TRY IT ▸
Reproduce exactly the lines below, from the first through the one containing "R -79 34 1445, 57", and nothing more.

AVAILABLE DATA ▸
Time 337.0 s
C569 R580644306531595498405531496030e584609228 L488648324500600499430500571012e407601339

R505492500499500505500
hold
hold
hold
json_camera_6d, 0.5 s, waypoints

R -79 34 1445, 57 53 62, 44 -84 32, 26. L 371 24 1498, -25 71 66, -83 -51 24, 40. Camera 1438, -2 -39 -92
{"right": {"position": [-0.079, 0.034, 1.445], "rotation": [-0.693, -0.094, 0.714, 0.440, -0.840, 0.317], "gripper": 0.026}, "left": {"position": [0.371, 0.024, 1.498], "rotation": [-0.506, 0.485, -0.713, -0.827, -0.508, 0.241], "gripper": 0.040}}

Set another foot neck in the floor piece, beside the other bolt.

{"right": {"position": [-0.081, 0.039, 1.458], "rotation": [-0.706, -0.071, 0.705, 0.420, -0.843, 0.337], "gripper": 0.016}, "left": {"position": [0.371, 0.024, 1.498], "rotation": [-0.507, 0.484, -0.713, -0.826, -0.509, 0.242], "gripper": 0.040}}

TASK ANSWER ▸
Time 337.0 s
C569 R580644306531595498405531496030e584609228 L488648324500600499430500571012e407601339

R505492500499500505500
hold
hold
hold
json_camera_6d, 0.5 s, waypoints

R -79 34 1445, 57 53 62, 44 -84 32, 26. L 371 24 1498, -25 71 66, -83 -51 24, 40. Camera 1438, -2 -39 -92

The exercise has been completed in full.